Background and objective: Defunctioning loop ileostomy (DLI) is frequently used to decrease the consequences of anastomotic leak after ileal pouch-anal anastomosis (IPAA) surgery but is controversial because of stoma-associated morbidity. The aim of this study was to describe stoma-associated morbidity in IPAA-DLI patients compared with terminal ileostomy patients.

Methods: Patients treated with colectomy for inflammatory bowel disease at Skåne University Hospital, Sweden, between 2005 and 2021 were eligible for inclusion. Terminal stoma-related morbidity was measured until 12 months after colectomy, IPAA surgery, or conversion to ileorectal anastomosis, whichever occurred first. DLI-related morbidity was measured until 12 months after IPAA surgery or stoma closure, whichever occurred first. Laboratory data were reviewed up to 18 months after surgery since patients without complications were rarely subjected to blood sampling. Data on patient characteristics, renal function, surgical complications, and readmissions were collected retrospectively. Primary outcomes were DLI- and terminal ileostomy-related renal morbidity, whereas secondary outcomes focused on stoma-related complications.
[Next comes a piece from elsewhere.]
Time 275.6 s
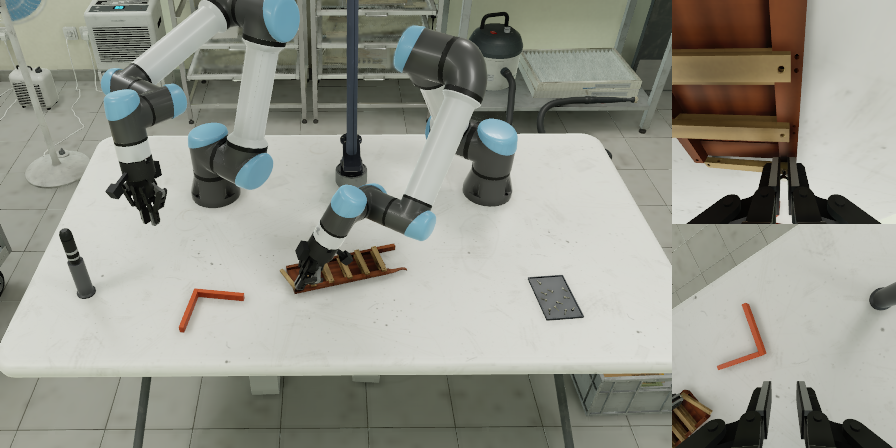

Results: The study cohort consisted of 165 patients with terminal ileostomy after colectomy (median (interquartile range (IQR)): stoma time 30 (15-74) months) and 42 patients with IPAA-DLI (median (IQR): stoma time 4 (3-5) months). One case of anastomotic IPAA leakage was observed. IPAA-DLI patients more often required hospital care due to high-volume stoma output immediately after surgery (0-30 days, 29%) compared with terminal ileostomy patients (4%, p < 0.001). There were no significant differences in acute renal injury (p = 0.073) or chronic renal failure (p = 0.936) incidences between the groups. DLI closure was achieved in 95% of IPAA-DLI patients, with 5% suffering Clavien-Dindo complications > 2.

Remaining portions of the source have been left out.